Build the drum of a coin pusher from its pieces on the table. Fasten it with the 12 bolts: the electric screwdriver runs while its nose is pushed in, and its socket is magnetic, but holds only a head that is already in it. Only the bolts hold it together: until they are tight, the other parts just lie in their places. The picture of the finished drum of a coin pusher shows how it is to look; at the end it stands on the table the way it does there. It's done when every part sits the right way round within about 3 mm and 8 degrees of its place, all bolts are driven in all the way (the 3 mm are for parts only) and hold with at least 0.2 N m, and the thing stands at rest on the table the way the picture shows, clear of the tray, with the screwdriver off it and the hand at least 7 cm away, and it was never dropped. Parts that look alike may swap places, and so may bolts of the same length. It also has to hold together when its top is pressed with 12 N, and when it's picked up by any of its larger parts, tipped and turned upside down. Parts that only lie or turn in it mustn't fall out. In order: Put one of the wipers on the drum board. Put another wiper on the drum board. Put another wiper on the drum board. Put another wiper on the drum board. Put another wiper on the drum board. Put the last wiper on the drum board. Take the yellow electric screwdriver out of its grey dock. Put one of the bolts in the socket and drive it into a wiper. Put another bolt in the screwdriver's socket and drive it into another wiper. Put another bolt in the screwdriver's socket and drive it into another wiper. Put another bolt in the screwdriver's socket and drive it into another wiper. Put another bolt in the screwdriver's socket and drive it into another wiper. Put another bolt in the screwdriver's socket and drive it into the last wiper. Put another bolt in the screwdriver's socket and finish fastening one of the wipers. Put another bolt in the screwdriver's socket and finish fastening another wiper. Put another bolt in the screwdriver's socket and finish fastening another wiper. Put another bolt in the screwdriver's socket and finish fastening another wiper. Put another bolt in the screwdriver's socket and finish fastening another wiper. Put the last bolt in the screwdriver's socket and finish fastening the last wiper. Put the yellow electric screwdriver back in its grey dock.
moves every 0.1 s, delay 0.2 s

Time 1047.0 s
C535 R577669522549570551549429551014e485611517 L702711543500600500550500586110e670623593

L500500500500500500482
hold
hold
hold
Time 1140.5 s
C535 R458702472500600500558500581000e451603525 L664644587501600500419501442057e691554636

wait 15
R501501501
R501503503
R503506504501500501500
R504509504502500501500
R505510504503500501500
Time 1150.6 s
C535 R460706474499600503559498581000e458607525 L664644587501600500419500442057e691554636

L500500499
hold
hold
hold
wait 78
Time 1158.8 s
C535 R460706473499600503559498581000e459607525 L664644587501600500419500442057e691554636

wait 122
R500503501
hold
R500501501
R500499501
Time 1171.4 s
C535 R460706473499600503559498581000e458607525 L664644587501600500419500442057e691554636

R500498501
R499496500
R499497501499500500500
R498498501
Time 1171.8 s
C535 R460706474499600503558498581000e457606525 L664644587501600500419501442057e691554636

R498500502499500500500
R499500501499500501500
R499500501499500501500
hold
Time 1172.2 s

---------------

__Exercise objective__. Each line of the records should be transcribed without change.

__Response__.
Build the drum of a coin pusher from its pieces on the table. Fasten it with the 12 bolts: the electric screwdriver runs while its nose is pushed in, and its socket is magnetic, but holds only a head that is already in it. Only the bolts hold it together: until they are tight, the other parts just lie in their places. The picture of the finished drum of a coin pusher shows how it is to look; at the end it stands on the table the way it does there. It's done when every part sits the right way round within about 3 mm and 8 degrees of its place, all bolts are driven in all the way (the 3 mm are for parts only) and hold with at least 0.2 N m, and the thing stands at rest on the table the way the picture shows, clear of the tray, with the screwdriver off it and the hand at least 7 cm away, and it was never dropped. Parts that look alike may swap places, and so may bolts of the same length. It also has to hold together when its top is pressed with 12 N, and when it's picked up by any of its larger parts, tipped and turned upside down. Parts that only lie or turn in it mustn't fall out. In order: Put one of the wipers on the drum board. Put another wiper on the drum board. Put another wiper on the drum board. Put another wiper on the drum board. Put another wiper on the drum board. Put the last wiper on the drum board. Take the yellow electric screwdriver out of its grey dock. Put one of the bolts in the socket and drive it into a wiper. Put another bolt in the screwdriver's socket and drive it into another wiper. Put another bolt in the screwdriver's socket and drive it into another wiper. Put another bolt in the screwdriver's socket and drive it into another wiper. Put another bolt in the screwdriver's socket and drive it into another wiper. Put another bolt in the screwdriver's socket and drive it into the last wiper. Put another bolt in the screwdriver's socket and finish fastening one of the wipers. Put another bolt in the screwdriver's socket and finish fastening another wiper. Put another bolt in the screwdriver's socket and finish fastening another wiper. Put another bolt in the screwdriver's socket and finish fastening another wiper. Put another bolt in the screwdriver's socket and finish fastening another wiper. Put the last bolt in the screwdriver's socket and finish fastening the last wiper. Put the yellow electric screwdriver back in its grey dock.
moves every 0.1 s, delay 0.2 s

Time 1047.0 s
C535 R577669522549570551549429551014e485611517 L702711543500600500550500586110e670623593

L500500500500500500482
hold
hold
hold
Time 1140.5 s
C535 R458702472500600500558500581000e451603525 L664644587501600500419501442057e691554636

wait 15
R501501501
R501503503
R503506504501500501500
R504509504502500501500
R505510504503500501500
Time 1150.6 s
C535 R460706474499600503559498581000e458607525 L664644587501600500419500442057e691554636

L500500499
hold
hold
hold
wait 78
Time 1158.8 s
C535 R460706473499600503559498581000e459607525 L664644587501600500419500442057e691554636

wait 122
R500503501
hold
R500501501
R500499501
Time 1171.4 s
C535 R460706473499600503559498581000e458607525 L664644587501600500419500442057e691554636

R500498501
R499496500
R499497501499500500500
R498498501
Time 1171.8 s
C535 R460706474499600503558498581000e457606525 L664644587501600500419501442057e691554636

R498500502499500500500
R499500501499500501500
R499500501499500501500
hold
Time 1172.2 s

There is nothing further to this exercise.